スケーラブルリソースの場合は、障害モニターがこのリソースをオフラインにします。
障害モニターは、指定された再試行間隔の中で、リソースの完全な障害の回数が、指定されたしきい値を超えると障害を継続的であるとみなします。ユーザーは、継続的な障害とみなす基準を定義することによって、 可用性要件とクラスタの性能特性を満たすしきい値や再試行間隔を設定できます。
障害モニターは、いくつかの障害を、リソースの「完全な障害」としてみなします。完全な障害は通常、サービスの完全な損失を引き起こします。次に、完全な障害の例を示します。
データサービスサーバーのプロセスの予期せぬ終了
障害モニターがデータサービスサーバーに接続できない
完全な障害が発生すると、障害モニターは再試行間隔内の完全な障害の回数を 1 つ増やします。
障害モニターは、それ以外の障害を、リソースの「部分的な障害」とみなします。部分的な障害は完全な障害よりも重大ではなく、通常、サービスの低下を引き起こしますが、サービスの完全な損失は引き起こしません。次に、障害モニターがタイムアウトするまでにデータサービスサーバーからの応答が不完全であるという部分的な障害の例を示します。
部分的な障害が発生すると、障害モニターは再試行間隔内の完全な障害の回数を小数点数だけ増やします。部分的な障害は、再試行間隔を過ぎても累積されます。

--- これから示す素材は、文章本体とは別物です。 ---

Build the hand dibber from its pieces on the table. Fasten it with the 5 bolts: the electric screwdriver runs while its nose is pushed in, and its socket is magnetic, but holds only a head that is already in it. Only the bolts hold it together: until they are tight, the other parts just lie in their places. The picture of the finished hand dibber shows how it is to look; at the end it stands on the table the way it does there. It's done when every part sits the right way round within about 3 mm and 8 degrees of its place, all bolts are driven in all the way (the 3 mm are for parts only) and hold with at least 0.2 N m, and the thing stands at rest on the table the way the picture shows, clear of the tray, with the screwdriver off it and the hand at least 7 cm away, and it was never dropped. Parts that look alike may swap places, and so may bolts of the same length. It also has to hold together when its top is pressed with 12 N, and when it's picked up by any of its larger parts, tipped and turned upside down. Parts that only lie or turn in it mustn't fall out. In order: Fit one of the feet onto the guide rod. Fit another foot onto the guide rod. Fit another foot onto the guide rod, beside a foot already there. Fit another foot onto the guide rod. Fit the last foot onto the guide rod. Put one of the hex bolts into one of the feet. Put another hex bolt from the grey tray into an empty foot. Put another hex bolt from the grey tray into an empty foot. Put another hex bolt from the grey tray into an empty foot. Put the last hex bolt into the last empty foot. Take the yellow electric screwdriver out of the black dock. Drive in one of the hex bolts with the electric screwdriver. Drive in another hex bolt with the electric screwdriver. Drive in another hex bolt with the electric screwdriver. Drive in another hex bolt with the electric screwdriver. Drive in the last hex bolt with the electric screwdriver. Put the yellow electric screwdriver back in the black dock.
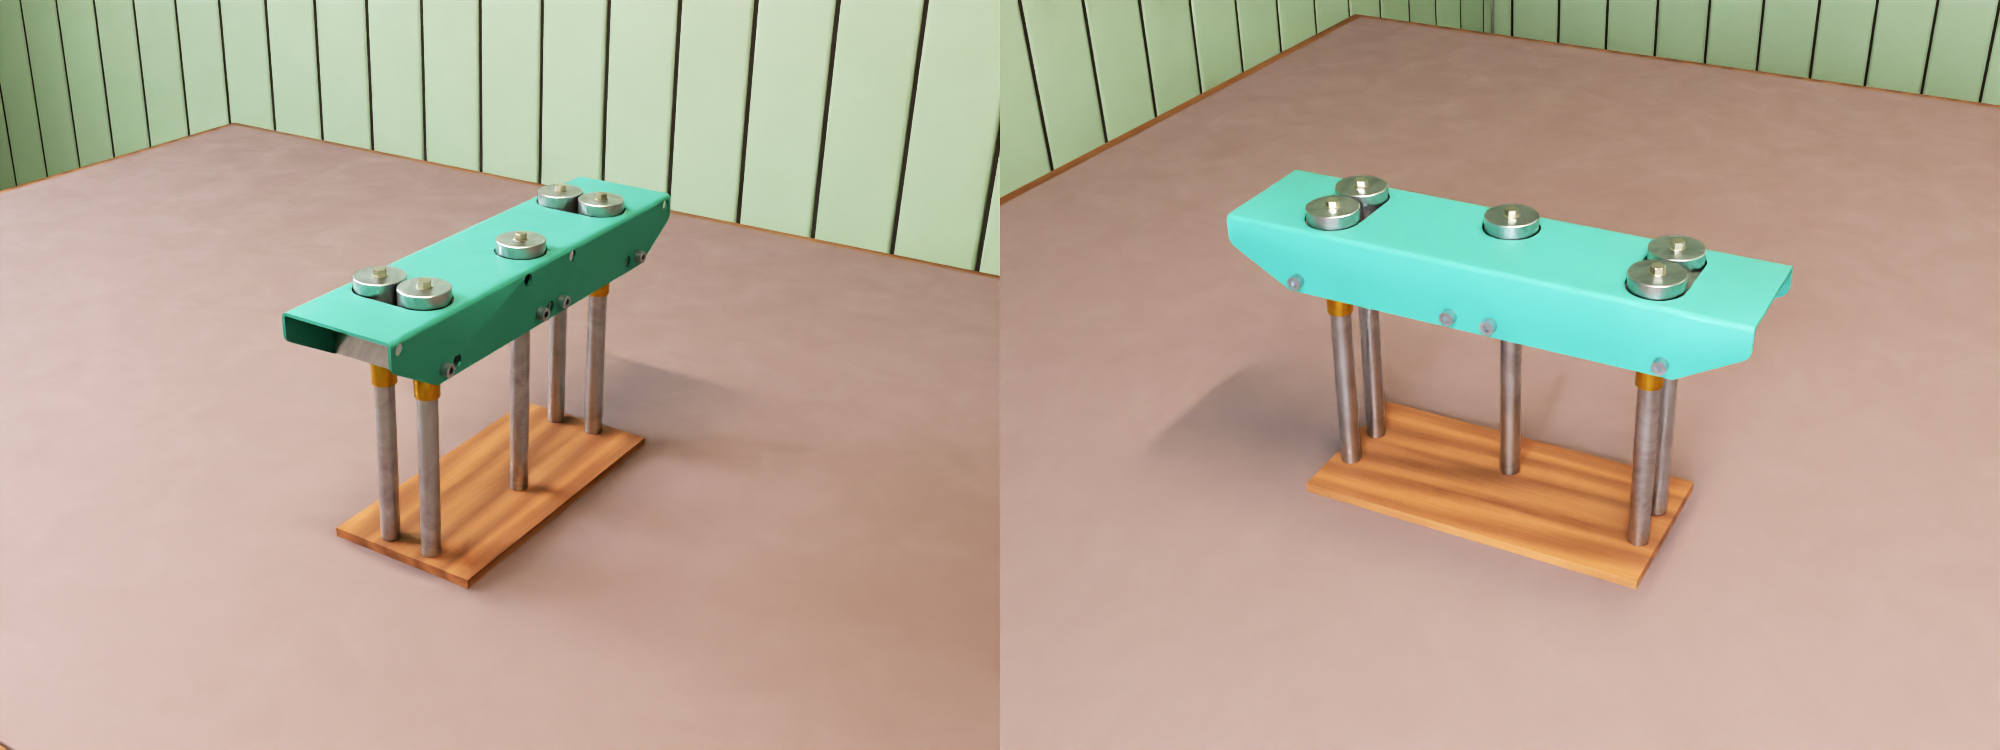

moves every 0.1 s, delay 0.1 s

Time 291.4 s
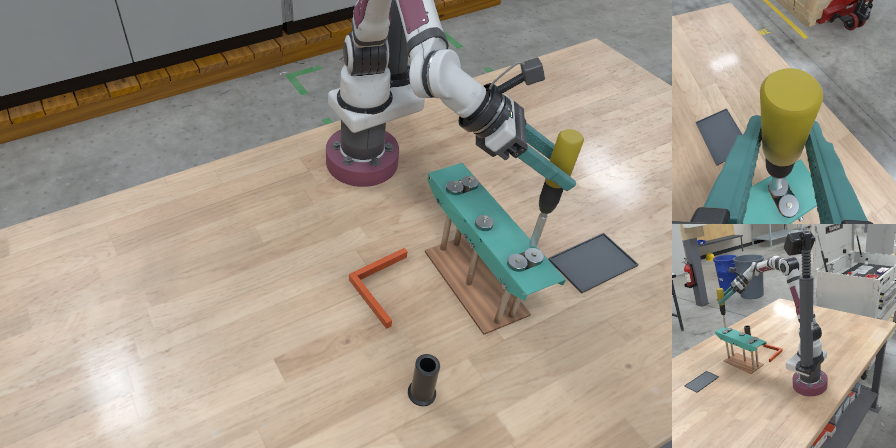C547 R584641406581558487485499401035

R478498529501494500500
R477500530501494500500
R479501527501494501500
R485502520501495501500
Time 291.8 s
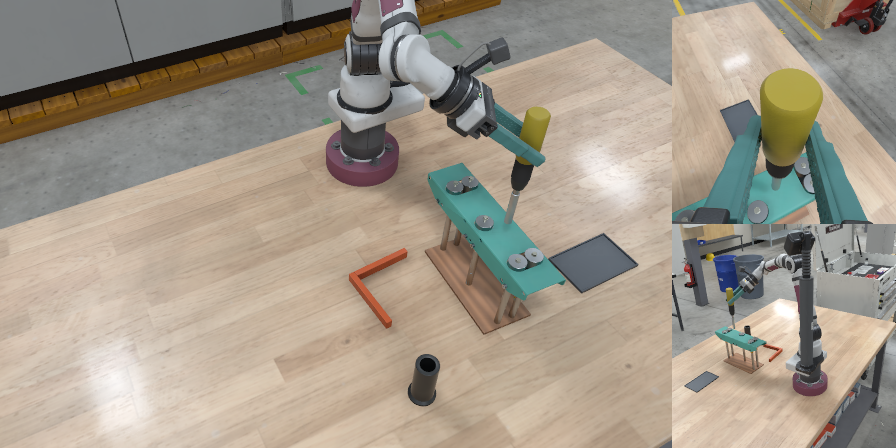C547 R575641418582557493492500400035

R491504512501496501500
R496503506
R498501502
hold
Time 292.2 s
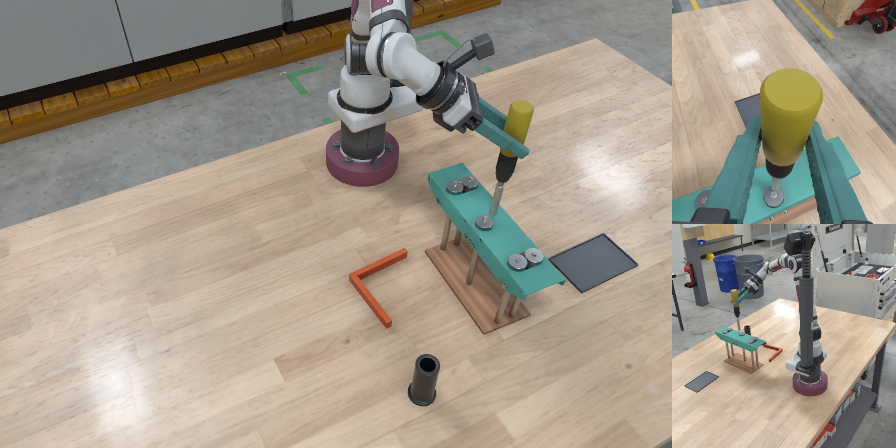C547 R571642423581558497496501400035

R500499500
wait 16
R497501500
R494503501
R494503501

部分的な障害の次の特性は、データサービスに依存します。
障害モニターが部分的な障害とみなす障害のタイプ
それぞれの部分的な障害が完全な障害の回数に追加する小数点数
データサービスの障害モニターが検出する障害については、データサービスのマニュアルを参照してください。

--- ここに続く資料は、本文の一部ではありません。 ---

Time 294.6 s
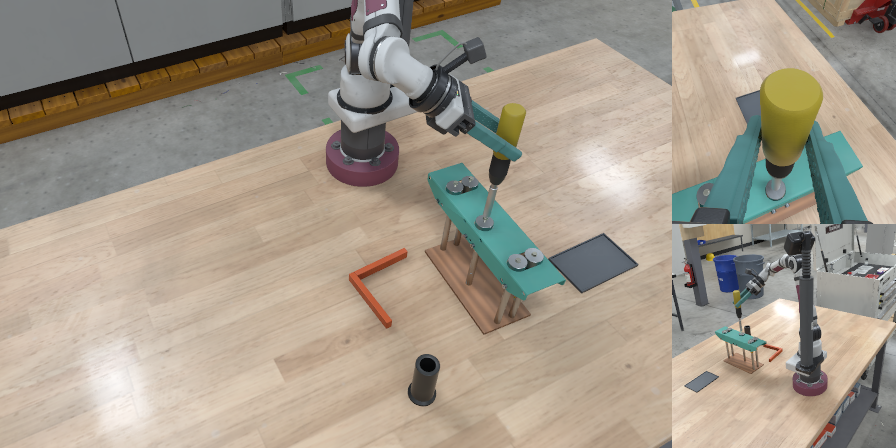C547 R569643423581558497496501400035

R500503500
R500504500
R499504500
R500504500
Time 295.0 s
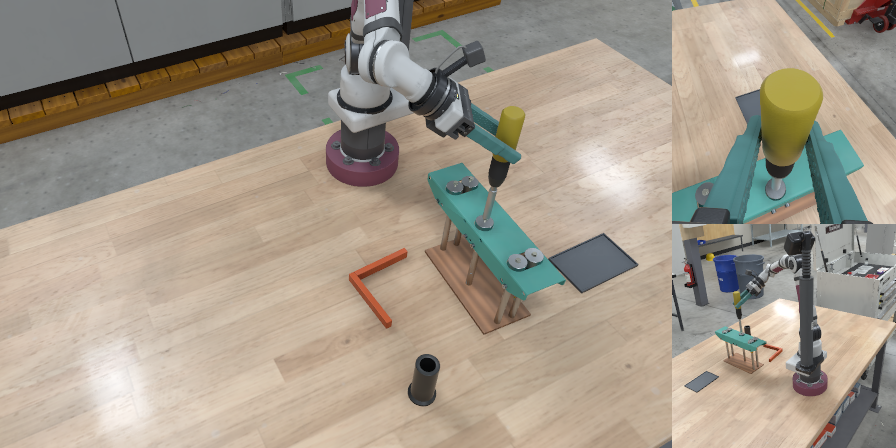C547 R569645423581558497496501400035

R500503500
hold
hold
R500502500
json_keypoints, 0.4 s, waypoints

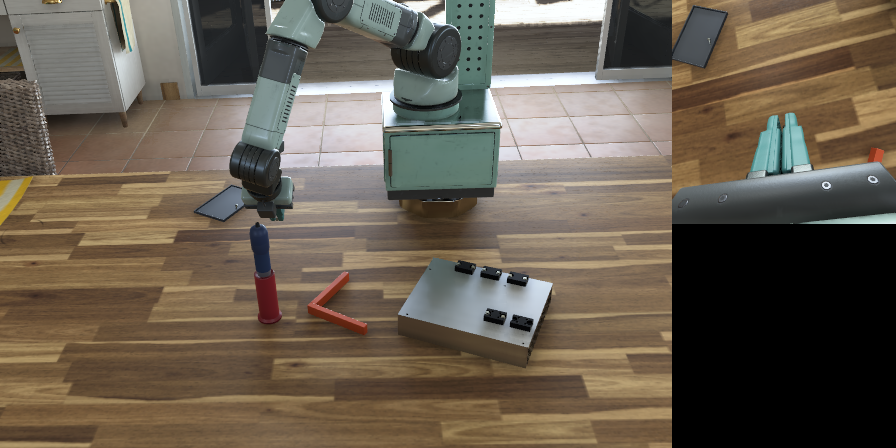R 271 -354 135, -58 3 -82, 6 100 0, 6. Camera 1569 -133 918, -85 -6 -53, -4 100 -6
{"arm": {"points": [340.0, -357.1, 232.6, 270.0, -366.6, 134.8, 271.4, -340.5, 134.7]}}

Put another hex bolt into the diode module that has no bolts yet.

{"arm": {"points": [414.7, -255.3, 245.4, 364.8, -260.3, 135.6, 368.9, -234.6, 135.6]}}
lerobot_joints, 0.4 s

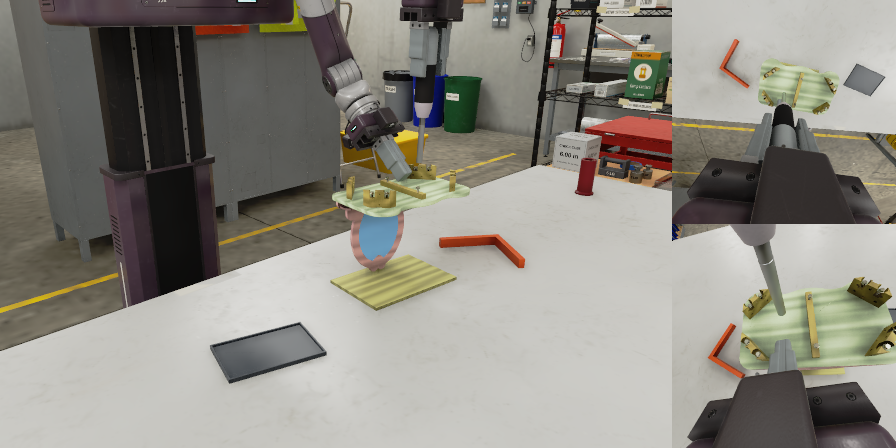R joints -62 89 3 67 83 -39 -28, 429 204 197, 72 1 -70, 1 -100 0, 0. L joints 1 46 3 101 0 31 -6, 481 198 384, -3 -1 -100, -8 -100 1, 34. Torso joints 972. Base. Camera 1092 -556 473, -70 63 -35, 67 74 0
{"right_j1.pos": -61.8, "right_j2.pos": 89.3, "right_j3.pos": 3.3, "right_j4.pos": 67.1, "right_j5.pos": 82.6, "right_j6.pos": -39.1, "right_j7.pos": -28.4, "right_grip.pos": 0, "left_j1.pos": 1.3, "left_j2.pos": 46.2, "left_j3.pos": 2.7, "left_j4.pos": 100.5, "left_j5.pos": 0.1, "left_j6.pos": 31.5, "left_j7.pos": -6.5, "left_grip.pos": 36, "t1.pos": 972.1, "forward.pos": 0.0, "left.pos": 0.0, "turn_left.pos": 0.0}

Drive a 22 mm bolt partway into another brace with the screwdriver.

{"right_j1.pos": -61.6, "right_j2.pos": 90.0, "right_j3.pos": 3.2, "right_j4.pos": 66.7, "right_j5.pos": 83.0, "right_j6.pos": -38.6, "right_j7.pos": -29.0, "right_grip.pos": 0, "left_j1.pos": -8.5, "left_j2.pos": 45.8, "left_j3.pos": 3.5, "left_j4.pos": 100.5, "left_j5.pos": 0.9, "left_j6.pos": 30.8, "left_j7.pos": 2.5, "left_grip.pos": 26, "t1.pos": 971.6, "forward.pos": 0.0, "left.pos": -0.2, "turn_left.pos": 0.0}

障害のあるリソースが再起動するのに必要な最大時間は、次のプロパティーの値を合計したものです。
Thorough_probe_interval システムプロパティー
Probe_timeout 拡張プロパティー
再試行回数がしきい値に達しないうちに再試行間隔がきてしまうのを避けるためには、再試行間隔としきい値の値を次の式に従って計算します。
retry-interval ≥ threshold × (thorough-probe-interval + probe-timeout )
しきい値と再試行間隔を設定するには、リソースの次のようなシステムプロパティーを使用します。
リソースのフェイルオーバー動作は、次の障害に対して RGM がどのように応答するかを決定します。
リソースの起動の失敗
リソースの停止の失敗
リソースの障害モニターの停止の失敗
リソースのフェイルオーバー動作を指定するには、リソースの Failover_mode システムプロパティーを設定します。このプロパティーに指定できる値については、「リソースのプロパティー」における Failover_mode システムプロパティーの説明を参照してください。